UK’s fourth largest grocer Bradford-based Morrisons continues to grapple with falling figures
Britain’s fourth biggest supermarket chain, Morrisons, revealed a further deterioration in its sales performance last week, highlighting the tough turnaround job faced by its new boss David Potts.
Shares in the Bradford-based group which trails market leader Tesco, Wal-Mart’ Asda and Sainsbury’s in annual sales, fell 6.7 per cent in the first quarter.
This followed Morrisons’ update, which said sales at stores open over a year, excluding fuel, fell 2.9 per cent in the 13 weeks to 3rd May, the firm’s fiscal first quarter.
That compares to analysts’ forecasts of a decline of about three per cent and a fall of 2.6 percent in the fourth quarter of Morrisons’ 2014-15 year.
The update is the first presided over by Chief Executive David Potts, who succeeded the sacked Dalton Philips on 16th March.
Analysts noted comparative numbers were very weak as Morrisons’ like-for-like sales had slumped 7.1 percent in the first quarter of 2014-15.
Morrisons, which in common with its rivals is grappling with record food price deflation and an intensifying price war launched to stem the flow of shoppers to discounters Aldi and Lidl, said it anticipated that underlying profit before tax in the 2015-16 year would be higher in the second half than the first.
Finance director Trevor Strain told reporters the company was comfortable with analysts’ average full-year forecast of £356 million but noted consensus had drifted down from £387 million when Morrisons reported 2014-15 results in March.
“It’s an uphill challenge reinvigorating Morrisons’ fortunes,” Himanshu Pal, director of retail insights at researcher Kantar Retail, said.
“Not only because of the general declining footfalls at big supermarkets but the retailer is also significantly under-represented in convenience and online channels.”
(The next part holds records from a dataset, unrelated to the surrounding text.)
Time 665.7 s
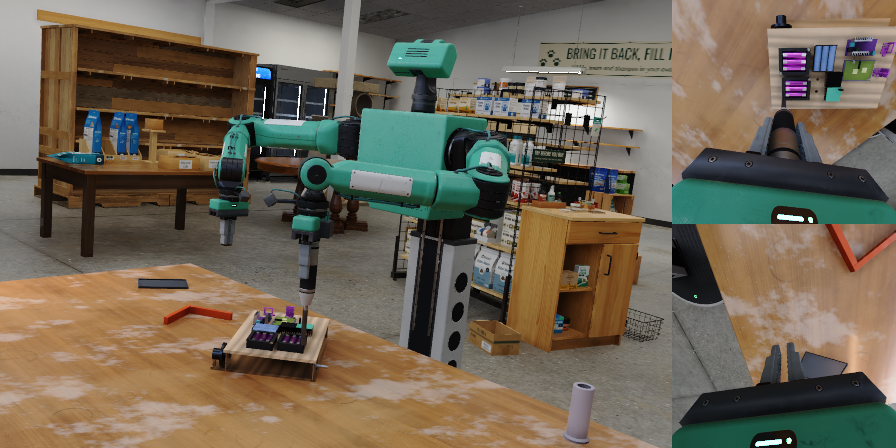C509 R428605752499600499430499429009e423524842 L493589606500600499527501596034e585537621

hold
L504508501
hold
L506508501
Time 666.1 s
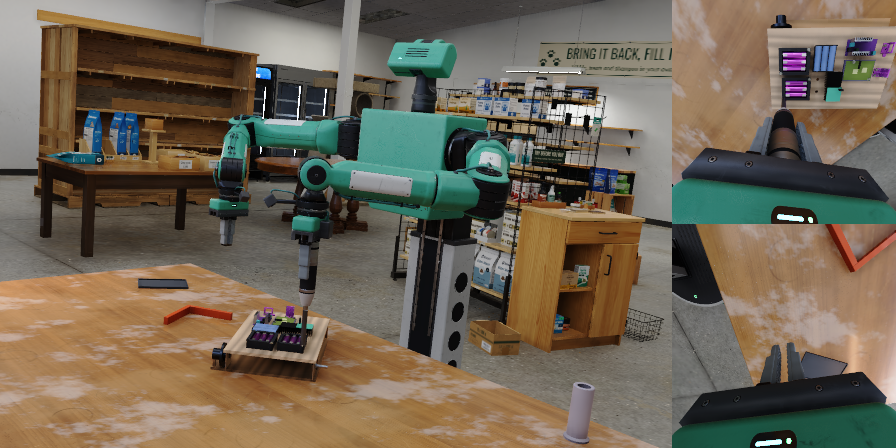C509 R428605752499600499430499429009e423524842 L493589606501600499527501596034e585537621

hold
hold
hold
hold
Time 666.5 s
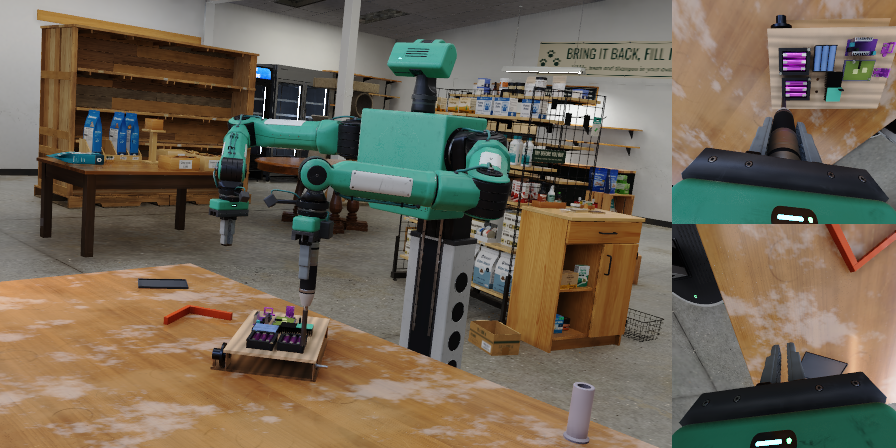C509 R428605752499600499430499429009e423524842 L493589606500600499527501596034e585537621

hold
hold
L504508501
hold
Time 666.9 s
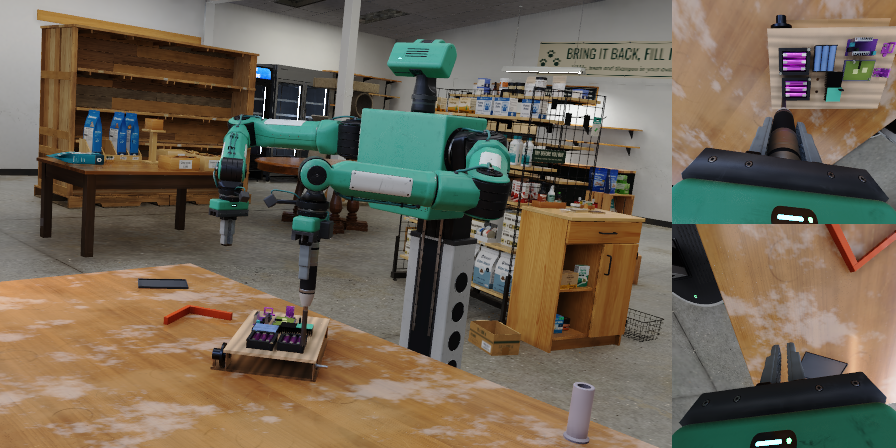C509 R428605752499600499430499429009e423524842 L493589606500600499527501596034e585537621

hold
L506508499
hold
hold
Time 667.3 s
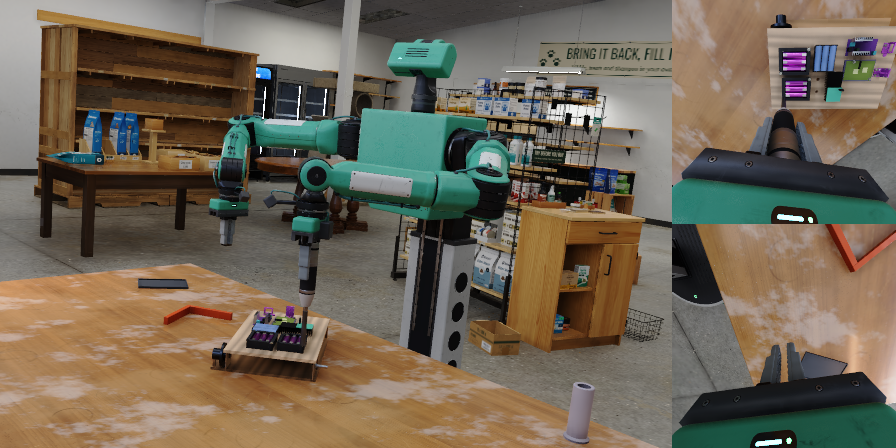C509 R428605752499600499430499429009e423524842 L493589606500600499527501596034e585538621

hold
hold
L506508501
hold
Ex-Tesco executive Potts has hit the ground running, axing the majority of the management team he inherited a week after joining.
He has since announced plans to cut head office staff by 720, at a cost of 30-40 million pounds, while adding 5,000 shop floor staff to improve customer service.
Potts has also brought back staffed express checkouts and jettisoned the previous management’s computerised queue management system.
“Our priorities are to improve the customers’ shopping trip and make our core supermarkets strong again,” he said.
“We are listening hard to customers and colleagues and, wherever possible, we are responding quickly.”
Potts said he would provide a detailed update on his plans when Morrisons publishes first half results in September but said the focus would continue to be ‘to invest more for customers in order to build trading momentum’.